薛杉杉見他高興成這樣,眼中也帶了笑意,解釋道:
“這礦藏在地下幾十米深,地表一點兒也沒露出來,自然是很難發現這其中的異常。我也是偶然聽江歌說,很多年前能與沙國通商的時候,每當途經這片地帶,總是指南針失常,這才想到了這個關鍵點。"
周諸城笑容滿麵地道:
“所以,這鐵礦合該是縣主的!哎呀,也不知那沙皇得知此事,會被氣成什麽樣!咱們可是在他們原本的領地上開出了這麽好的鐵礦,還有那位夏皇,那位不是想通過鐵礦來限製您麽,這下可是連唯一可以限製您的東西都沒有了!”
——
夏國京城。
青陽縣主奪取了克木爾城和達摩城,以及全殲沙國三王子八萬大軍的事還是傳了出來。
因為事關中原百姓最痛恨的沙國,這消息隻用了短短兩三天,便已經傳得京城家喻戶曉了。
百姓們逢人就討論。
“哎,你知道嗎,青陽縣主奪取沙國兩大城池,殲敵十六萬餘人!”
有人不敢置信:“這怎麽聽起來跟天方夜譚一樣,咱們夏國什麽時候打過這麽揚眉吐氣的仗!"

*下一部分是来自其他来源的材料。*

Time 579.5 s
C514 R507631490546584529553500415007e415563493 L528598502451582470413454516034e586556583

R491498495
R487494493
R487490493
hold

旁人便道:“那可是青陽縣主,先前她就從沙國手中搶奪了晉陽府!"
“這青陽縣主雖說是個女子,可當真是給國家爭氣啊,不僅收複了晉陽府,還把沙國的城池都搶了兩個!"
“要不怎麽說是女戰神轉世呢,我兄弟就是禁軍的,跟我說去年三陽州之困還是縣主解的呢!不然毛子早打過來了!"
“有青陽縣主在,咱們可就再也不用怕毛子和蠻子了!"
“為什麽不讓縣主去領鎮西軍呢?聽說那邊都快被毛子攻破了!"有人好奇道。
“對啊,先前我就說了,就該讓縣主做統帥,朝廷不同意,這下那幫狗官總沒理由阻止了吧!"
愛國百姓們為此事興高采烈,連文人墨客也開始討論起了這傳說中力能扛鼎的青陽縣主。
就連說書先生也編排起了《青陽縣主大戰沙國女皇》的故事來,賣的那是一個叫座。
在說書先生們的故事中,薛杉杉成了一個身懷神力,能夠以一敵萬的女戰神,是天庭的武曲星下凡,而至於這武曲星為何投胎成了女子,這不重要,重要的是隻要有這位武曲星在,從此以後中原百姓便不用再受沙國與戎國的戰亂之苦。
而讀書人們,對於這位留下千古功績的縣主,也越發仰慕,都尊稱她為“青陽菩薩”,並聯名上書,呼籲讓青陽縣主做統帥抗擊沙國!
青陽縣主的威望,突然在京中達到了一個空前的高度。
這些消息傳到薛杉杉耳中後,她也隻是一笑了之,讀書人將她稱為菩薩,也意味著他們並不認為女子能做到她如今的事,而是將她的所作所為都推到了神力之上。
如此看來,要想改變女人在這個時代的地位,她還有很長的一段路要走。